Harlan Enterprise
- Type: Weekly newspaper
- Owner: Boone Newspapers
- Publisher: Jeff Kuerzi
- Editor: Warren Taylor
- Founded: 1901
- Language: English
- ISSN: 2640-4354
- OCLC number: 1066134113
- Website: harlanenterprise.net

= Harlan Enterprise =

Newspaper serving Harlan, Kentucky

The Harlan Enterprise, a weekly newspaper serving Harlan County, in the U.S. state of Kentucky, with a circulation of 6,000, was first published in 1901 as The Harlan Enterprise and began publishing in 1928 as The Harlan Daily Enterprise. Now publishing on Wednesdays, it has reverted to its original name. Historically, it was a twice-weekly newspaper, on Wednesdays & Saturdays; however, it reverted to once-weekly on Wednesdays, due to complications arisen from the COVID-19 Pandemic.

The newspaper is named in honor of the city and county which it serves. Those entities were named for Silas Harlan who was killed in 1782 while leading the advance party at the Battle of Blue Licks, the last major battle of the American Revolutionary War. Harlan is a distant relative of U.S. Supreme Court Justice John Marshall Harlan.
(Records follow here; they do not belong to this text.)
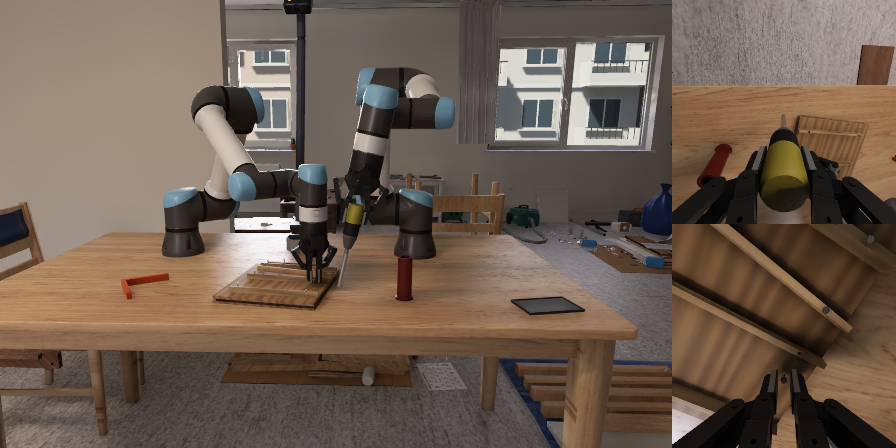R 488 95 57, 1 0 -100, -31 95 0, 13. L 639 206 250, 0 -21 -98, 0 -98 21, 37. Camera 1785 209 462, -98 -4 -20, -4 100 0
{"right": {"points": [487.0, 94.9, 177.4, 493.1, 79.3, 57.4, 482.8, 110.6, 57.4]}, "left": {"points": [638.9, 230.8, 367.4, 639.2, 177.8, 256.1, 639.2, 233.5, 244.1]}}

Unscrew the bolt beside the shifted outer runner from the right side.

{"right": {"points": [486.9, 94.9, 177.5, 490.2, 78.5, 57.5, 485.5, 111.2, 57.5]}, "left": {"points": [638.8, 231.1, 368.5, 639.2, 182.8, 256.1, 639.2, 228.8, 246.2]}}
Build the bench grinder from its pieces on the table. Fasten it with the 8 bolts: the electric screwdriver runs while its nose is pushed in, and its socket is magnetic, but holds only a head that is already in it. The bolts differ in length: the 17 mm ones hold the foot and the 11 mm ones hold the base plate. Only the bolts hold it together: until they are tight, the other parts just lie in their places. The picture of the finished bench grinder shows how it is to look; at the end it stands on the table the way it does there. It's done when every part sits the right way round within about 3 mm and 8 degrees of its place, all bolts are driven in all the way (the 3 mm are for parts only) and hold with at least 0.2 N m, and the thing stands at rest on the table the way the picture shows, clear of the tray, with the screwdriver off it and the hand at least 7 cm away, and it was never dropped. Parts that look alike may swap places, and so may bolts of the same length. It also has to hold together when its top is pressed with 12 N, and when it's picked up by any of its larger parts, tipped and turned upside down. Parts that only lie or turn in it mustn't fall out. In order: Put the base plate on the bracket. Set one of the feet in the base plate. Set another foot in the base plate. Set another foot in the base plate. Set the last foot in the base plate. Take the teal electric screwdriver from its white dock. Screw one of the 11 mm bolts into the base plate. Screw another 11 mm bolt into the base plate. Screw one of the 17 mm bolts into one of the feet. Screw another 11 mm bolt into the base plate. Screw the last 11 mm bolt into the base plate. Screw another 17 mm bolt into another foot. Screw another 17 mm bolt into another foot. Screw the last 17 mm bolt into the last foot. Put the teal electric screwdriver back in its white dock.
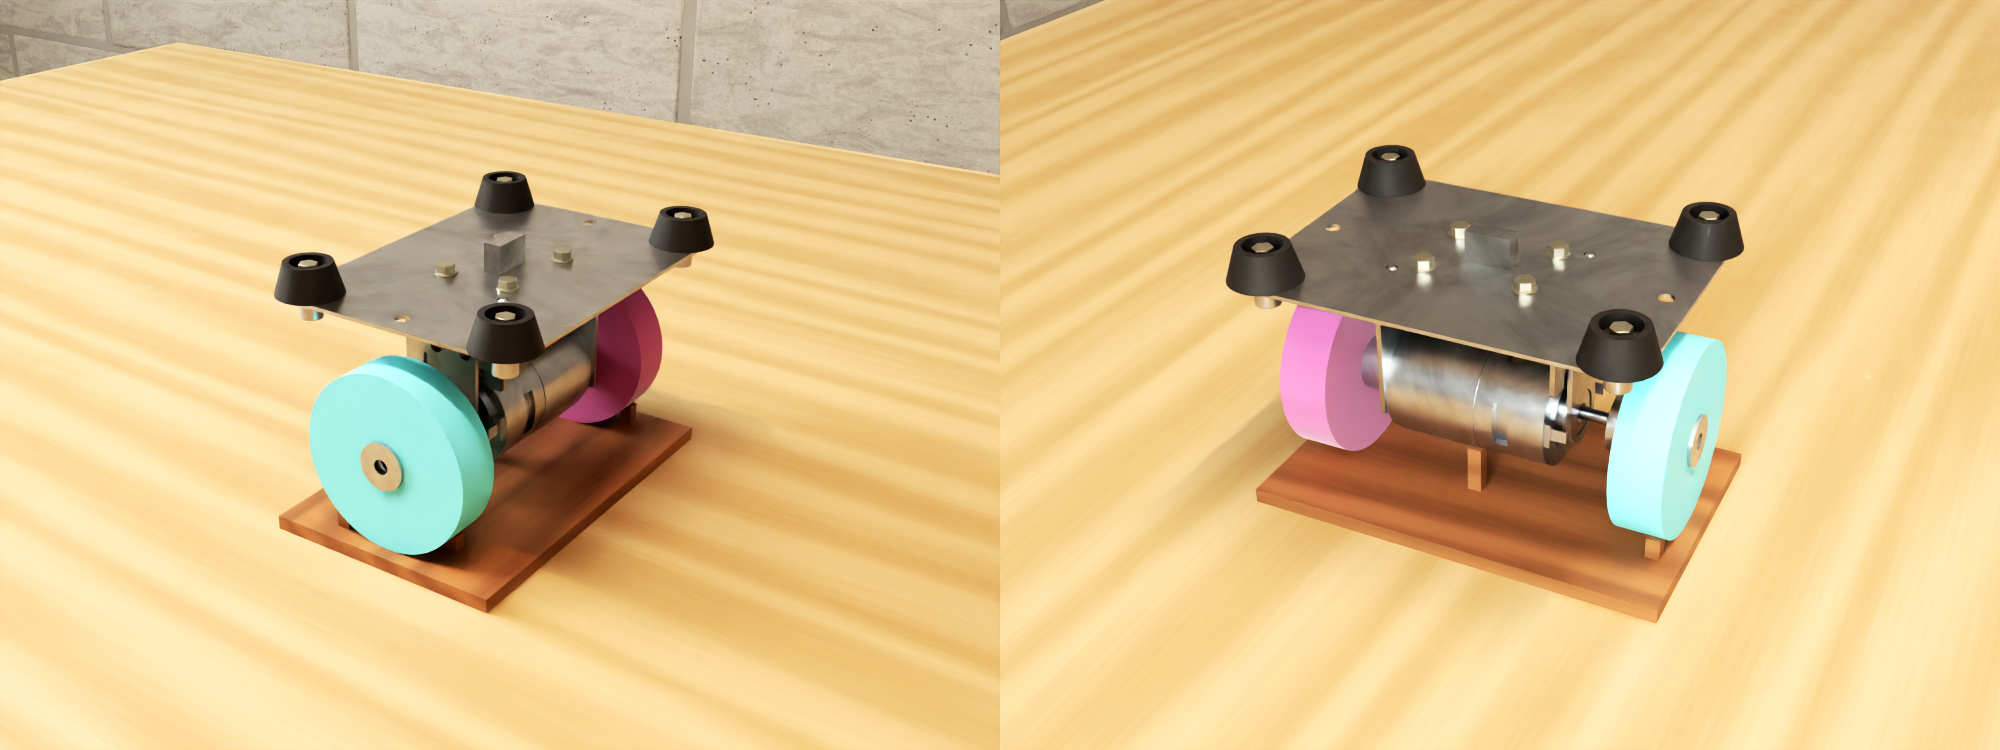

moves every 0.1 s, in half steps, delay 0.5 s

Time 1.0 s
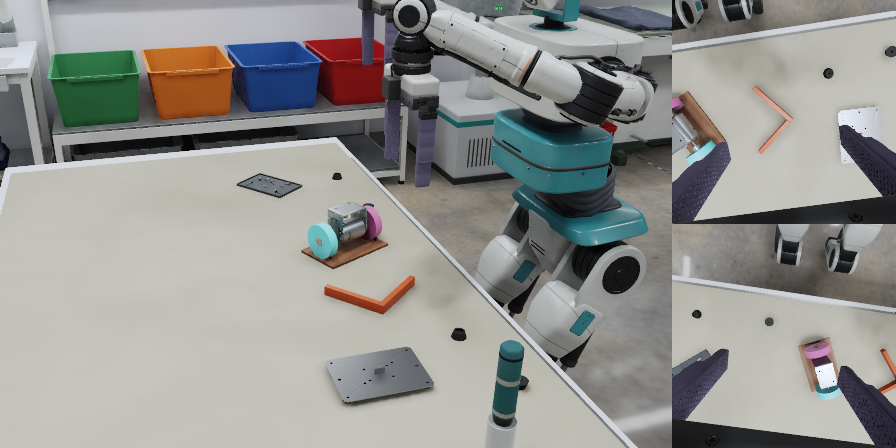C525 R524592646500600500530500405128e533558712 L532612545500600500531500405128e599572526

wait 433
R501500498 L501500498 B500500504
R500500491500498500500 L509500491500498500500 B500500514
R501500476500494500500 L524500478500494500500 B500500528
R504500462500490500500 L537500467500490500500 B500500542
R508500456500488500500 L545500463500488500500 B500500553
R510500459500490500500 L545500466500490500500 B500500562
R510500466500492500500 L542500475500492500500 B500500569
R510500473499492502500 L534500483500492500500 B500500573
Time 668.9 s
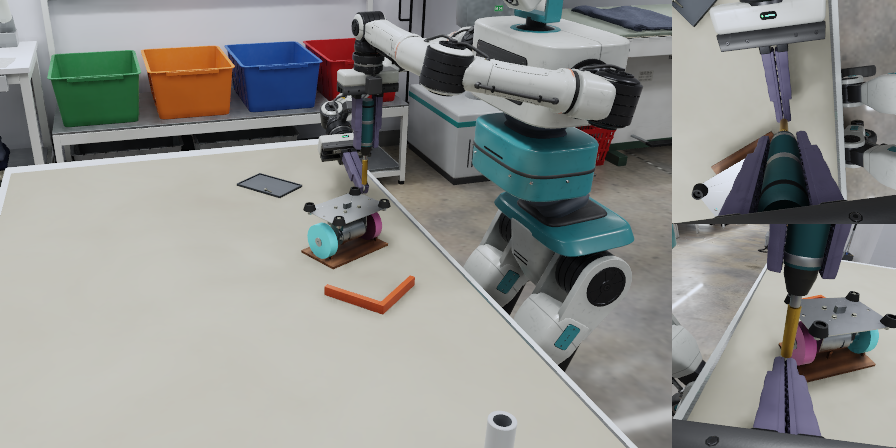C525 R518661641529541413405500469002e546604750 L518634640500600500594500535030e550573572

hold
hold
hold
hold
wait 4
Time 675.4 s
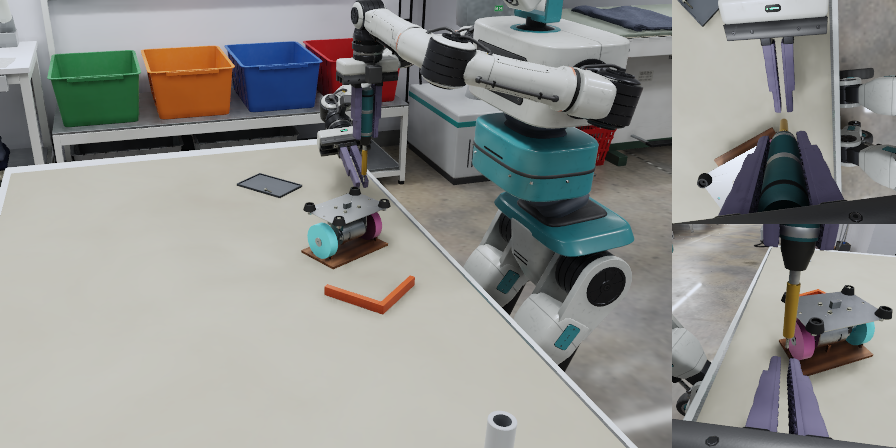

History and demographics of Harlan County have presented both challenges and opportunities for the editorial staff of the newspaper as the coal-mining region it serves has been the site of labor disputes and a series of "boom and bust" cycles; a declining population since its highest level of 75,275 in the 1940 census down to 33,202 in the 2000 census with an estimate that the 2009 population has declined to 30,783, a 7.3% decline while the rest of Kentucky has an estimated growth of 5.6%; significant welfare rolls with an estimated 29.3% of residents living below the poverty level; and clearly divided socioeconomic classes.

==Ownership==
The Harlan Daily Enterprise was founded in 1901. It was locally owned until 1970, when it was sold to Worrell Newspapers of Charlottesville, Virginia. The New York Times Company acquired the Enterprise and seven other dailies from Worrell Newspapers in 1982. In 1990, the Times Company sold the Enterprise and the Middlesboro Daily News to American Publishing Company, later renamed Hollinger International. In 1998, the Enterprise was part of a 45-paper sale by Hollinger to Community Newspaper Holdings. In 2004, the Enterprise was part of a 22-paper sale by CNHI to Heartland Publications. In 2012 Versa Capital Management merged Heartland, Ohio Community Media, former Freedom papers it had acquired, and Impressions Media into a new company, Civitas Media. Civitas Media sold the Enterprise and the Middlesboro Daily News to Boone Newspapers in 2017.